Implement AWS Identity and Access Management (IAM) to control access to EC2 instances, ensuring only authorized users and services have access. Utilize security groups to restrict network traffic.
AWS Login Passwords
Always change default passwords using your own strong passwords.
Networking
Not applicable to this BoosterPack.
Scaling
Scaling in Anomaly Detection refers to the ability of the technology to handle increasing volumes of data and maintain its performance as the size of the dataset grows. Utilizing parallel processing techniques, such as multi-threading or multi-processing, can help improve the scalability of anomaly detection systems by leveraging multiple computing resources simultaneously. We utilize Tensorflow and CUDA cores for multiprocessing when performing operations for model training. CUDA is a parallel computing platform and application programming interface (API) model, which allows TensorFlow to efficiently utilize GPU resources for parallel computation. If multi-threading or multi-processing are needed for data pre-processing, please refer to Thread-based parallelism and Process-based parallelism for more details.
Availability
Our project deploys in the DAIR AWS EC2 instance, and EC2 instances are deployed across multiple physical servers within an Availability Zone (AZ), so if one server fails, the instance can be quickly migrated to another healthy server. Regularly backup data to mitigate potential data loss.
User Interface (UI)
Not applicable to this BoosterPack.
API
Not applicable to this BoosterPack.
Cost
This BoosterPack is a low-cost solution within your DAIR account. This BoosterPack is designed to be run many times per month within your DAIR account budget. This application deploys on On-Demand Linux g4dn.2xlarge Instance, the price is USD 0.835/hour.
License
All code written by Chillwall AI are licensed under the MIT license.
The following terminology, as defined below, is used throughout this document.
Term
Description
API
Application Programming Interface
DAIR
Digital Accelerator for Innovation and Research.
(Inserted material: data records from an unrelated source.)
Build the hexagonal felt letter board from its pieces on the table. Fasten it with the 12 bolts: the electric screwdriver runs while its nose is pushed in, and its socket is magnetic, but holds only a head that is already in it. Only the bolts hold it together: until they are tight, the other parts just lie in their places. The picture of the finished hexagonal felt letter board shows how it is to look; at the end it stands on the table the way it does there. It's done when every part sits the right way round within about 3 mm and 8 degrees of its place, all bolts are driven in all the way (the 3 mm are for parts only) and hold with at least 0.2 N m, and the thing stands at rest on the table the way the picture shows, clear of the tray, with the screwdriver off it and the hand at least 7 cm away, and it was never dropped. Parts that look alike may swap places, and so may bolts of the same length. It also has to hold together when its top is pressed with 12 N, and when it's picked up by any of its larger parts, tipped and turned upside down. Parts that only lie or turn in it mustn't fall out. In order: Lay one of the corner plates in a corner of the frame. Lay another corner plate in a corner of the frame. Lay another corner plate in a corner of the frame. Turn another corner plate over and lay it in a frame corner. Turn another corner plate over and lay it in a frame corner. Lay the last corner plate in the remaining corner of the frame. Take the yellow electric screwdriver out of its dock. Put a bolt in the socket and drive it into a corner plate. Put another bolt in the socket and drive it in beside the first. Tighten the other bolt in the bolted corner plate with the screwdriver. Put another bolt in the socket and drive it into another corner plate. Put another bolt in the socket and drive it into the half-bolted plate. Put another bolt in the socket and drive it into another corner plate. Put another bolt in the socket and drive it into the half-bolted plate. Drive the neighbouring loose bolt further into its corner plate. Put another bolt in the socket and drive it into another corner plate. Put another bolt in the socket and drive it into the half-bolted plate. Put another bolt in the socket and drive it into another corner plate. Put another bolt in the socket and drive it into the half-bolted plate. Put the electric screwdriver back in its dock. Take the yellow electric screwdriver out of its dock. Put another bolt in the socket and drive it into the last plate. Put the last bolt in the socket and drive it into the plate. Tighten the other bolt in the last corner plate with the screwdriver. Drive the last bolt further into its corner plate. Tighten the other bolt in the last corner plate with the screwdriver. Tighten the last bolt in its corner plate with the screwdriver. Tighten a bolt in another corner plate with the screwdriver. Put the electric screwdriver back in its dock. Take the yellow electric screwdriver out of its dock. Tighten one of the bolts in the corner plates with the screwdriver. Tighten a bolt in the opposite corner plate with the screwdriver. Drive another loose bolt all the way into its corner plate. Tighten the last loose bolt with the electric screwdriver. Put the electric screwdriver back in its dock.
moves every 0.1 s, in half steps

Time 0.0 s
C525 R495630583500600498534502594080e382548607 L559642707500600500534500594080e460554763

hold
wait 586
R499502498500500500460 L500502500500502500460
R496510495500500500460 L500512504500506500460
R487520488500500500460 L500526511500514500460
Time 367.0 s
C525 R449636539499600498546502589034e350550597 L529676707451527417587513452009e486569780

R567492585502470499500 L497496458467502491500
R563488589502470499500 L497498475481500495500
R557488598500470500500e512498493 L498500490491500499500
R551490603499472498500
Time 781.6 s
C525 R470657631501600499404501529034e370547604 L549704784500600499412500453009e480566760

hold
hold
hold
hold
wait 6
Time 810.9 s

Where used in this document without a version qualifier DAIR should be understood to mean DAIR BoosterPack Pilot environment (a hybrid cloud comprised of public and private cloud vs. the legacy DAIR private cloud service). A hybrid cloud environment
Deep Learning
Machine learning with artificial neural networks
ECG
Electrocardiogram
GPU
Graphics Processing Unit
Hyper-parameter
A parameter set prior to model training, as opposed to those derived during training
Instance
When you run virtual machines in the cloud environment, they are known as instances.
LSTM
Long Short-Term Memory (Network)
Machine Learning
Framework of building models without explicit programming.
Overfitting
The production of an analysis that corresponds too closely or exactly to a particular set of data and may therefore fail to fit to additional data or predict future observation’s reliability.
Time-Series
A sequence of data taken at successive equal time-intervals.